Aliados da Europa e Ásia deram respostas negativas ao pedido do presidente dos Estados Unidos Donald Trump de apoia a segurança do Estreito Ormuz. A rota, considerada uma das mais importantes para o transporte mundial de petróleo, foi fechado pelo Irã desde o inicio do conflito, que se iniciou com o ataque conjunto entre EUA e Israel no dia 28 de fevereiro deste ano. O bloqueio da rota elevou o risco para o comércio internacional e para o abastecimento de energia.

Trump solicitou que países da Europa e da Ásia enviem navios militares para ajudar a proteger a navegação na região. Segundo o presidente americano, ele já entrou em contato com pelo menos sete governos em busca de apoio. A proposta é formar uma presença naval internacional que ajude a restabelecer a circulação segura de embarcações pelo estreito.
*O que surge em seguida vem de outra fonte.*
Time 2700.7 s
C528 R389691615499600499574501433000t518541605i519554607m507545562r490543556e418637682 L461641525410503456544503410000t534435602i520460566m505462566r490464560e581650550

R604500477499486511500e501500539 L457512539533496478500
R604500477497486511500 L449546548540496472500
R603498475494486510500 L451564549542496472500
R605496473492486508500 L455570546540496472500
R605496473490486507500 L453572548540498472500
No entanto, vários países reagiram negativamente à solicitação. A posição mais firme veio da Alemanha.

“O que Trump espera que um punhado de fragatas europeias consiga realizar no Estreito de Ormuz que a poderosa Marinha americana não possa alcançar sozinha? Essa não é a nossa guerra, nós não começamos esse conflito”, disse o ministro da Defesa alemão, reforçando ainda que não vê papel da Otan na crise.

Outros países europeus, como Itália, Espanha e Grécia, também recusaram participar da operação militar proposta pelos Estados Unidos.

O Reino Unido adotou uma posição mais cautelosa. O primeiro-ministro Keir Starmer declarou que o país não pretende se envolver em uma guerra mais ampla e defendeu a busca por uma solução diplomática para o conflito. Apesar disso, o governo britânico ainda avalia se enviará ou não embarcações militares para o Estreito de Ormuz.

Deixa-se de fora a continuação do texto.